Esto puede dar lugar a modelos con capacidades avanzadas, como el razonamiento de frontera, pero sin las barreras presentes en los modelos de IA públicos como Gemini. En el futuro, los actores de amenazas podrían utilizar
GTIG rastreó más de 100.000 indicaciones destinadas a exponer y replicar las capacidades de razonamiento de Gemini en idiomas distintos del inglés, que fueron contrarrestadas automáticamente por los sistemas de Google.

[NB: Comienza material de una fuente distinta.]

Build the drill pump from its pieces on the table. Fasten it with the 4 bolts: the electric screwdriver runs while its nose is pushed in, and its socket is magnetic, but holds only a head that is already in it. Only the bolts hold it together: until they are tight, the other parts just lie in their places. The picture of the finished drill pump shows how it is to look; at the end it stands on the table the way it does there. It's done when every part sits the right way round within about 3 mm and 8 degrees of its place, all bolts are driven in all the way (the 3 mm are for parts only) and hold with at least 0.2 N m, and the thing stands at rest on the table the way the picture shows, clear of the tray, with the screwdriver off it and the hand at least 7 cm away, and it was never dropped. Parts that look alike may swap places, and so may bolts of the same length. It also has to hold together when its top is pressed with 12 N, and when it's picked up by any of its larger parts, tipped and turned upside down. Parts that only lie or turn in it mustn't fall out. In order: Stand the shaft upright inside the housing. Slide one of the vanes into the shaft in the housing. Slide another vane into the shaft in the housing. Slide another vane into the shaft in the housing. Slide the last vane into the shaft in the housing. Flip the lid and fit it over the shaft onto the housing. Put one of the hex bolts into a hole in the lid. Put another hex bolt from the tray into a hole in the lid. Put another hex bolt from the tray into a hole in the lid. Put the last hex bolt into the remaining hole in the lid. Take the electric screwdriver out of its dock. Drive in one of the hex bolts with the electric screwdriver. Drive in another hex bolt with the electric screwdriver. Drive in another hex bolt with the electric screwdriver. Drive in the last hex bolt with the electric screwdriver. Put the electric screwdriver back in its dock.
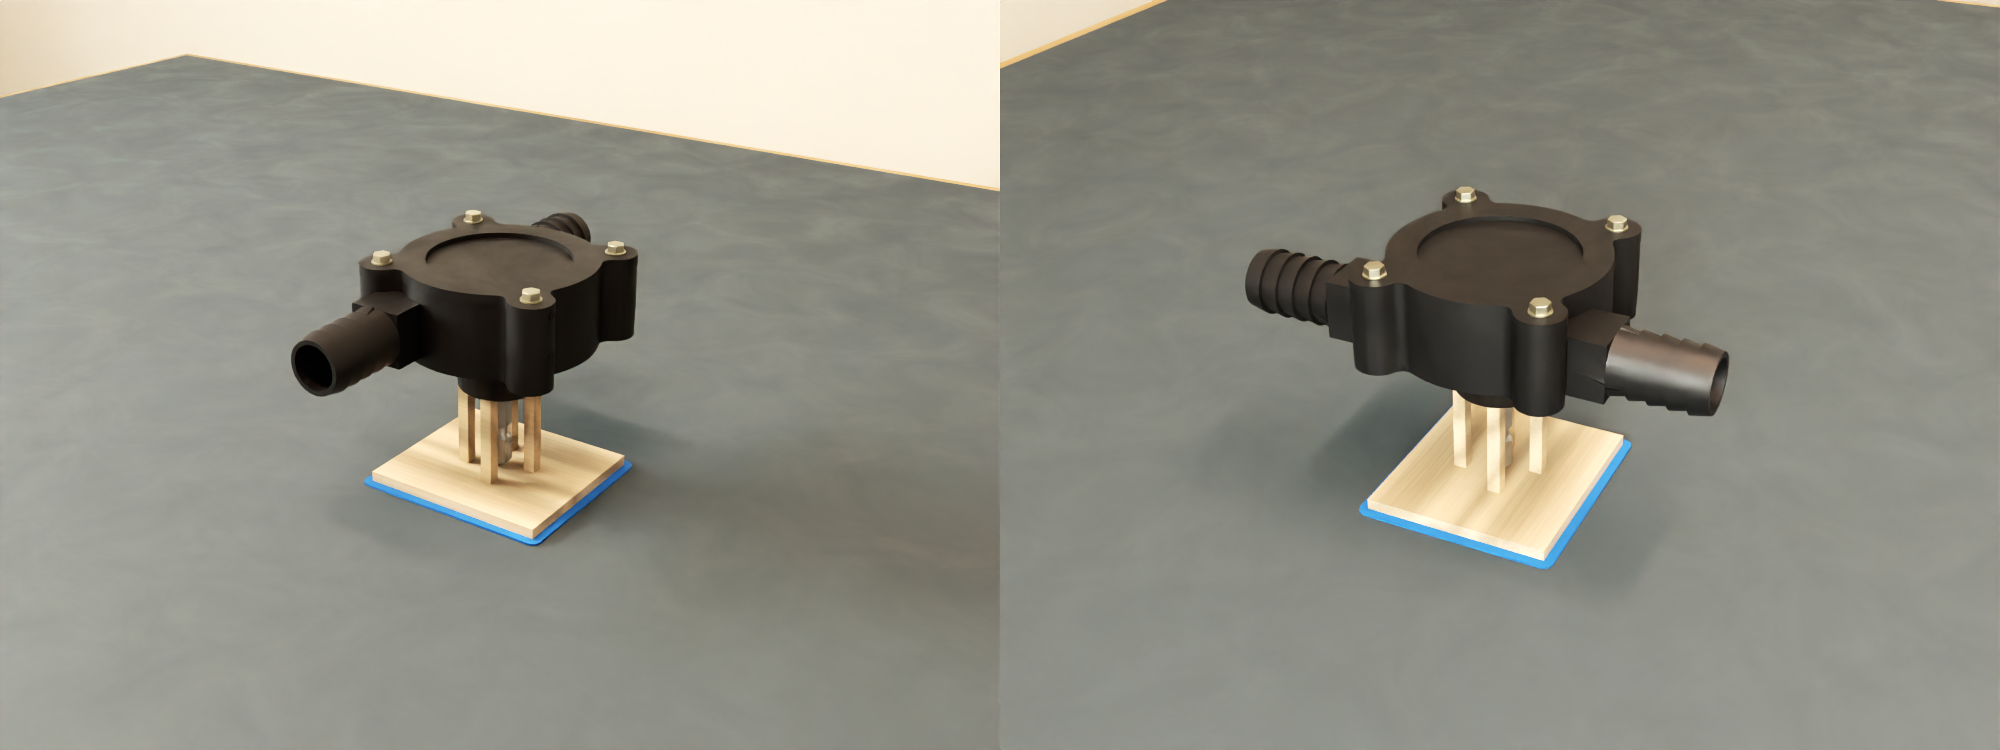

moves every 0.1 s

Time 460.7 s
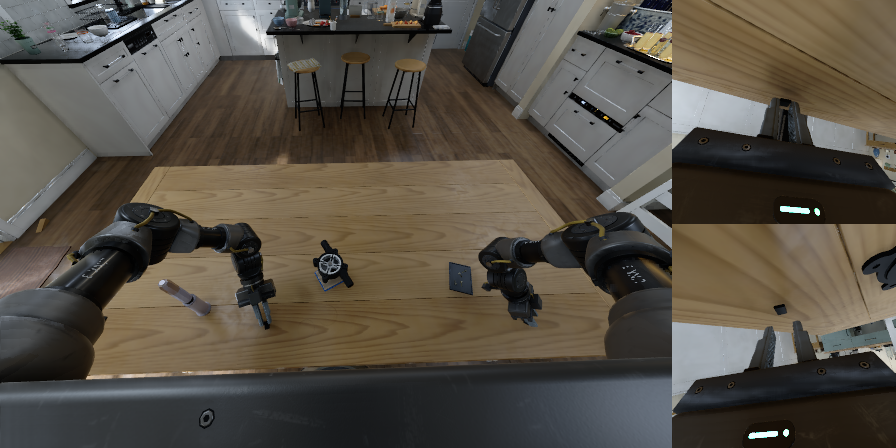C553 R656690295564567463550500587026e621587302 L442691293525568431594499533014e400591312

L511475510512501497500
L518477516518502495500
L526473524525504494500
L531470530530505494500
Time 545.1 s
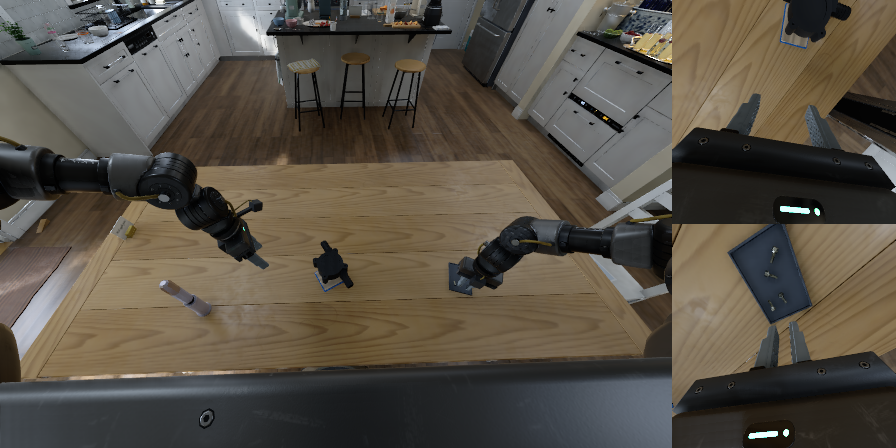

“El último AI Threat Tracker de Google marca un punto de inflexión específico: ya no nos preocupan solo los avisos incorrectos, sino la extracción a escala industrial de los propios modelos”, escribió Jamie Collier, asesor principal en Europa de Google Threat Intelligence Group, en una publicación de LinkedIn que marcó el lanzamiento del informe.
Google DeepMind y GTIG bloquearon los intentos de extracción de modelos a lo largo de 2025, señalando que los ataques fueron lanzados por empresas privadas e investigadores de todo el mundo, en lugar de APT.
Extraer modelos secundarios de Gemini infringe las condiciones de servicio de Google y se considera robo de propiedad intelectual (PI). El hiperescalador recomendó a las organizaciones que ofrecen modelos de IA como servicio que observen de cerca el acceso a la API para detectar indicios de extracción de modelos.